Microsoft Research India Theory Day featured a one-day workshop focusing on algorithms and cryptography, jointly organized by Microsoft Research India and the Indian Institute of Science (IISc).

## About India Theory Day

Microsoft Research India Theory Day was held in Bangalore on December 22, 2007. It featured a one-day workshop focusing on algorithms and cryptography. The MSR India Theory Day 2007 was jointly organized by Microsoft Research India and the Indian Institute of Science (IISc).

An eminent panel of speakers addressed the workshop. The speakers included Adi Shamir, Madhu Sudan, Umesh Vazirani, Santosh Vempala and Ravi Kannan. They presented the latest research developments in theoretical computer science in a manner accessible to advanced students and researchers.

## Speakers

**Prof. Umesh Vazirani (UC Berkeley)****Prof. Adi Shamir (Weizmann Institute of Science)****Dr. Ravi Kannan (Microsoft Research)****Prof. Santosh Vempala (Georgia Tech)****Prof.

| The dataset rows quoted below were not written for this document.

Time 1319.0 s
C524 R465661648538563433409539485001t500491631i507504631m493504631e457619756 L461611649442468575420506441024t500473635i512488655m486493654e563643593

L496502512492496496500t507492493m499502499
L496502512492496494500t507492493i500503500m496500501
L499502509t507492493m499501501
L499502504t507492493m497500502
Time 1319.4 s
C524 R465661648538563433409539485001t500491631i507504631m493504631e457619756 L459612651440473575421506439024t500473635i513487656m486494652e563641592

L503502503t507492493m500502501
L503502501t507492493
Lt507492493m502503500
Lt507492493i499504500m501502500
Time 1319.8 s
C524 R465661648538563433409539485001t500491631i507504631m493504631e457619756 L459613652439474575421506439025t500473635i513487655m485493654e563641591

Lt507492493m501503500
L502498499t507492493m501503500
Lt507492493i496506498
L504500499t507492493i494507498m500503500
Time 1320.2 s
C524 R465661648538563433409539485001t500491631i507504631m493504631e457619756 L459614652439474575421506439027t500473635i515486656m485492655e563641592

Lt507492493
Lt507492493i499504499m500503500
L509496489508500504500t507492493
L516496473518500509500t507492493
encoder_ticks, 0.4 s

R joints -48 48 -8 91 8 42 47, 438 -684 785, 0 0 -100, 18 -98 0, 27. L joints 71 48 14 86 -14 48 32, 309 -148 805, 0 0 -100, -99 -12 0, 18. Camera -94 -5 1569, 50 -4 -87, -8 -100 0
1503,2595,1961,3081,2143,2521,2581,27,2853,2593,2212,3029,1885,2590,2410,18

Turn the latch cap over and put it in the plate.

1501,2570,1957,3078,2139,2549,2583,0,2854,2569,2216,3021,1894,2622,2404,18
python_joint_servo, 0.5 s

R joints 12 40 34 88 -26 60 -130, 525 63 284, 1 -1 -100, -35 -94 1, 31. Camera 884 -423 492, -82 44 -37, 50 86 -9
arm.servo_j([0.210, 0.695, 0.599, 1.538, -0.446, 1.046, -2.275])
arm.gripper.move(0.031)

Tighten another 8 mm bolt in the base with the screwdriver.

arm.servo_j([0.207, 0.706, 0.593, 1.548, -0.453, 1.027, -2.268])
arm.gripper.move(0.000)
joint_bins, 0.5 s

Madhu Sudan (MIT)**

## Abstracts

**Expander Flows, Graph Spectra and Graph Separators**- Umesh Vazirani

A graph separator is a set of edges whose deletion partitions the graph into two (or more) pieces. Finding small graph separators is a fundamental combinatorial problem with numerous applications. Interest in it also derives from its theoretical connections to spectral methods, linear/semi-definite programming, high dimensional geometry and measure concentration. In this talk I will speak about very fast approximation algorithms for this problem, that are almost as fast as max-flow computations. The analysis of these algorithms is based on a cut-matching game, a new embedding of the graph in R^n called the walk-embedding, and the notion of {\em expander flows}, introduced in [ARV], which constitute an interesting "certificate" of a graph's expansion.

**Multivariate Cryptography**- Adi Shamir

The security of the RSA cryptosystem is based on the difficulty of solving a single algebraic equation in one variable over a large domain such as the integers modulo n=pq. The security of multivariate cryptosystems is based on the difficulty of solving many algebraic equations in many variables over a small domain such as GF(2). The best known multivariate scheme is SFLASH, which is basically an obfuscated variant of RSA with many variables. It is very efficient, and was selected in 2003 by the European NESSIE project as one of only three recommended signature schemes, and as the one most suitable for constrained devices. In this talk I will describe a new type of mathematical attack on mutivariate schemes which can break SFLASH with its largest recommended parameters in a few seconds on a single PC. This is joint work with Dubois, Fouque, and Stern. The talk will be self contained, requiring only basic knowledge about the structure of finite fields.

**Generative Models, Planted Problems****- Ravi Kannan**

The input data to many problems on Graphs, Clustering, Learning etc. is a matrix. Often the problems are hard in the worst-case. To study the average-case, one needs a generative model. A natural model is to assume "full-independence" – i.e., the entries of the matrix are chosen independently. This facilitates analysis because of deep classical theorems. We will discuss this as well as recent work on making do with the much more realistic assumption of partial independence, where only the columns are assumed to be independent of each other. Some mention will be made of "planted" models where in addition to the random structure, there is an artificial "plant" and the objective is to find it.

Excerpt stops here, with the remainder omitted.